Activation functions have been a primary area of research in understanding the training dynamics of neural networks. While the role of activation functions has been massive, they have been viewed as a mere component in applied perspectives while in theoretical fields like Mean Field Theory (MFT), the debate around activation functions is more hyped up. While ReLU and Leaky ReLU have dominated the scene because of their simplicity in terms of formulation and computational complexity, many have proposed smoother variants to improve optimization and information propagation like ELU and Softplus, but they have all but been one-night wonders and have failed to replace the ever-so versatile ReLU.

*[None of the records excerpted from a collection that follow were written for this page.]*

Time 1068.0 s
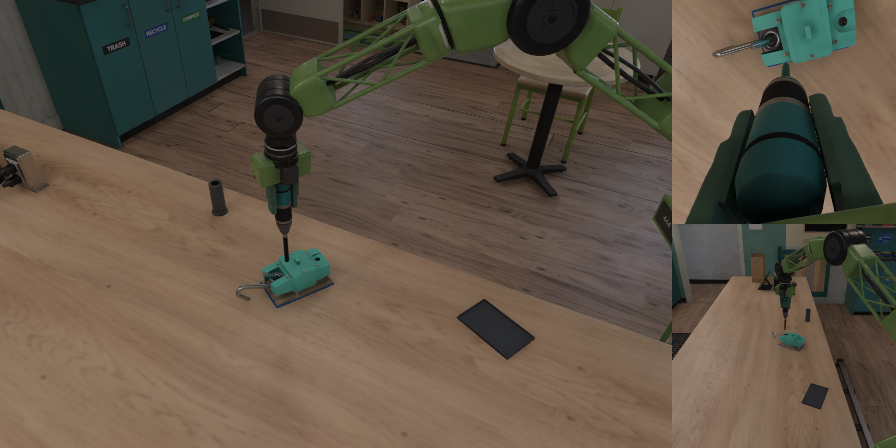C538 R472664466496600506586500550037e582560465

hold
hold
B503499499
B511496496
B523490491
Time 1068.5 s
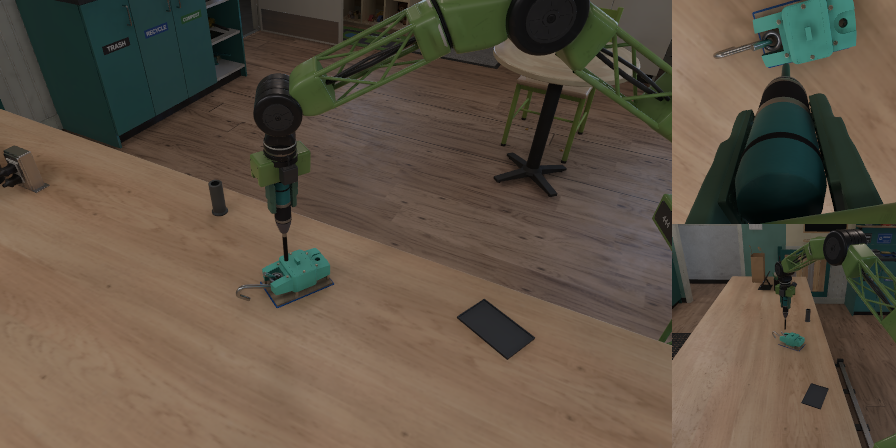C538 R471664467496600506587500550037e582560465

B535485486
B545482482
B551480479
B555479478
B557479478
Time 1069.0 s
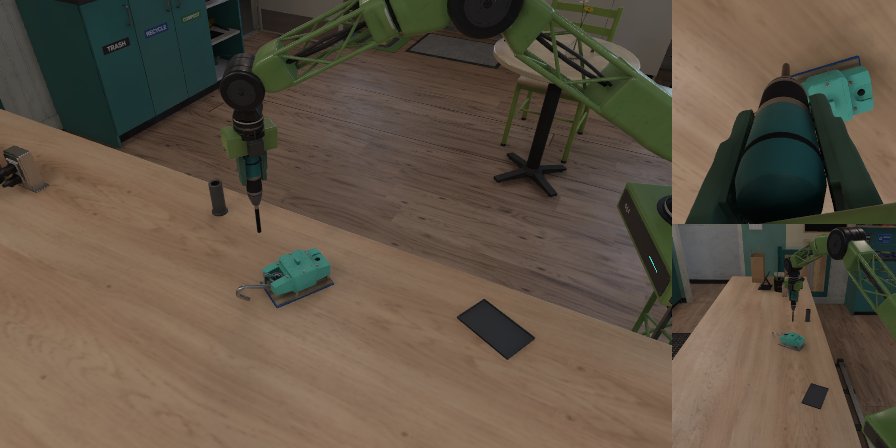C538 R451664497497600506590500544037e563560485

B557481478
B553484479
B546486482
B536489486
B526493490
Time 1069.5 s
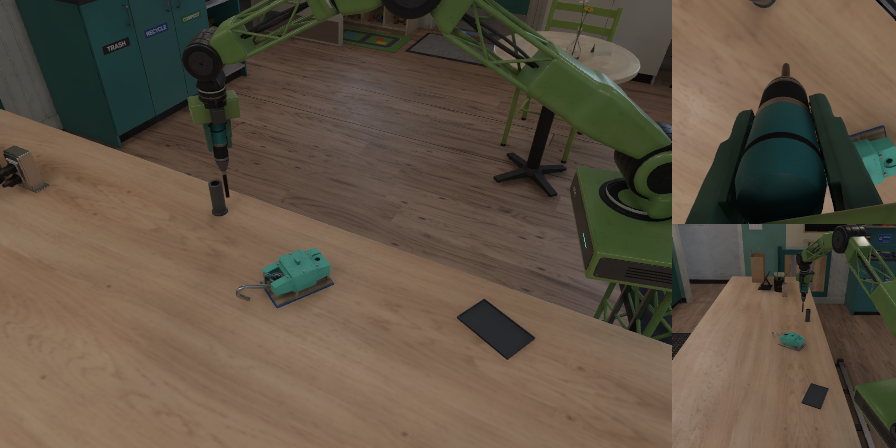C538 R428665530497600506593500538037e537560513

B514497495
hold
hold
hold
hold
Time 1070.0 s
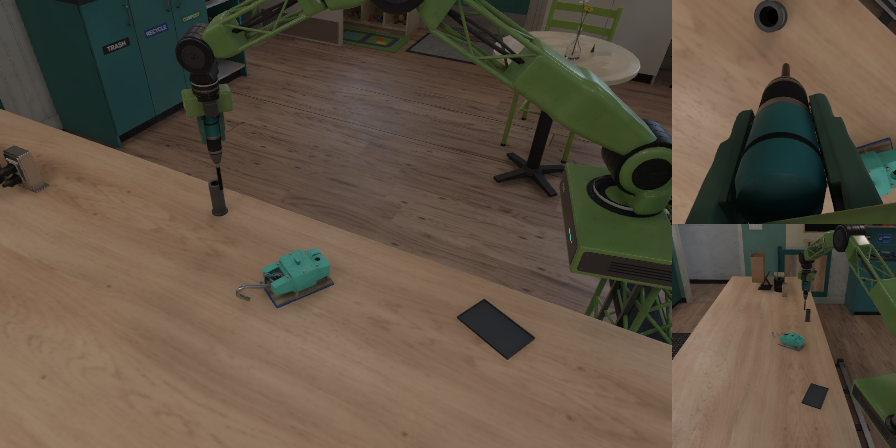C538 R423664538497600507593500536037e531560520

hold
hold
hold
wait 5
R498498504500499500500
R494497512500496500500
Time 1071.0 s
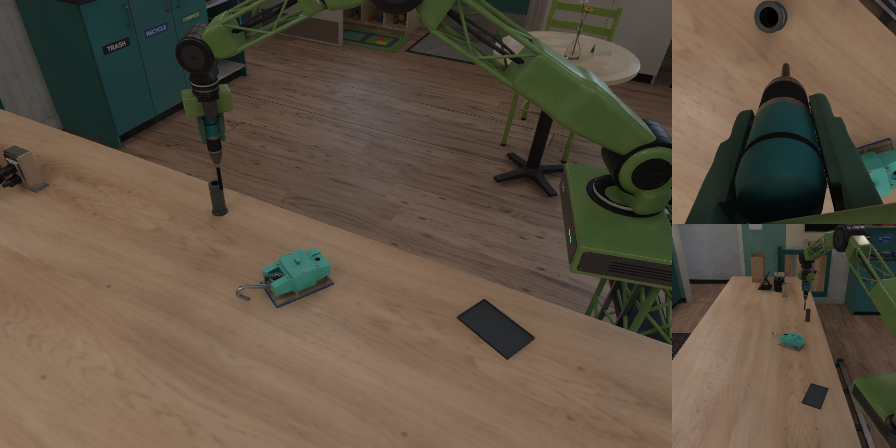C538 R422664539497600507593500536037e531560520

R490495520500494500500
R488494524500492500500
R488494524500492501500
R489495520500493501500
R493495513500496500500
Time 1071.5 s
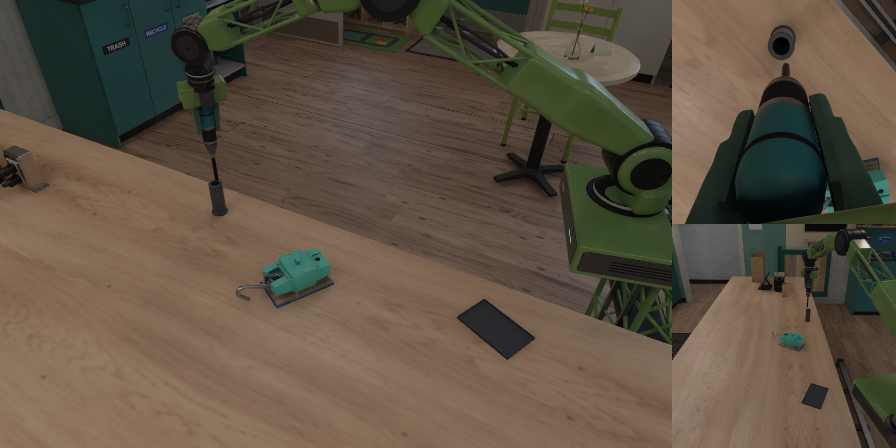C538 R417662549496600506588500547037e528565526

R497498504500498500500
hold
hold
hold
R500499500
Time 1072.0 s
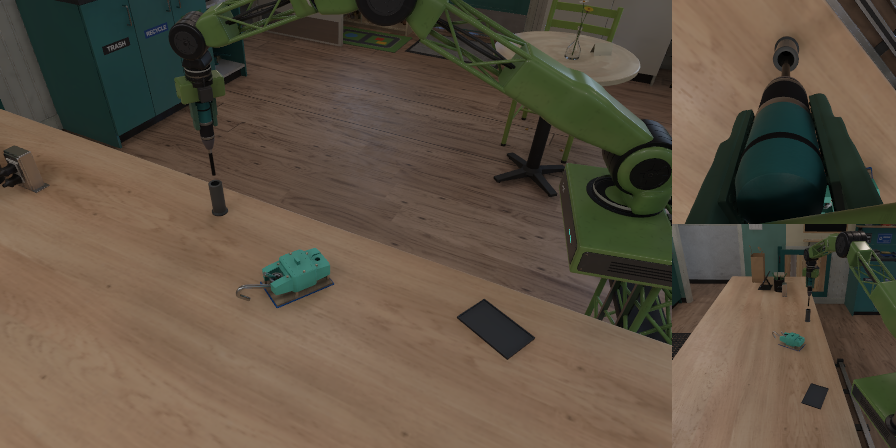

In this work, we use automated search techniques to discover novel activation functions. We focus on finding new scalar activation functions, which take in as input a scalar and output a scalar, because scalar activation functions can be used to replace the ReLU function without changing the network architecture. Using a combination of exhaustive and reinforcement learning-based search, we find a number of novel activation functions that show promising performance. To further validate the effectiveness of using searches to discover scalar activation functions, we empirically evaluate the best discovered activation function. The best discovered activation function, which we call Swish, is $f(x) = x · sigmoid(\beta x)$, where $\beta$ is a constant or trainable parameter. Our extensive experiments show that Swish consistently matches or outperforms ReLU on deep networks applied to a variety of challenging domains such as image classification and machine translation.

Swish

Simply put, Swish is an extension of the SILU activation function which was proposed in the paper "Sigmoid-Weighted Linear Units for Neural Network Function Approximation in Reinforcement Learning". SILU's formula is $f(x) = x \ast sigmoid(x)$, where $sigmoid(x) = \frac{1}{1 + e^{-x}}$. The slight modification made in the Swish formulation is the addition of a trainable $\beta$ parameter, making it $f(x) = x \ast sigmoid(\beta x)$. As observed in the above graph, it has a few key distinct properties that make it different and better than ReLU. Firstly, Swish is a smooth continuous function, unlike ReLU which is a piecewise linear function. Swish allows a small number of negative weights to be propagated through, while ReLU thresholds all negative weights to zero. This is an extremely important property and is crucial in the success of non-monotonic smooth activation functions, like that of Swish, when used in increasingly deep neural networks. Lastly, the trainable parameter allows to better tune the activation function to maximize information propagation and push for smoother gradients, which makes the landscape easier to optimize, thus generalizing better and faster. Swish is also a self-gating activation function since it modulates the input by using it as a gate to multiply with the sigmoid of itself, a concept first introduced in Long Short-Term Memory (LSTMs).

PyTorch Code

The following code snippets provide the PyTorch implementation of Swish with $\beta = 1$, which is SILU, since that is the most widely used variant.

import torch
import torch.nn as nn

class Swish(nn.Module):
def __init__(
self,
):
"""
Init method.
"""
super(Swish, self).__init__()

def forward(self, input):
"""
Forward pass of the function.
"""
return input * torch.sigmoid(input)

To run ResNet models equipped with a Swish activation function (for instance a ResNet-18) on CIFAR datasets, use the following commands.

CIFAR-10

python train_cifar_full.py --project Swish --name swish1 --version 1 --arch 1

CIFAR-100

python train_cifar100_full.py --project Swish --name swish --version 1 --arch 1

Note: You would require a Weights & Biases account to enable WandB Dashboard logging.

Conclusion

While Swish is a very influential paper in promoting more research into activation functions, the activation function Swish itself hasn't been able to replace ReLU because of the increased computational complexity associated with it. While it is nearly impossible to generalize to an activation function as cost-efficient as that of ReLU, with more smooth activation function variants coming out, only time will tell if ReLU will be dethroned.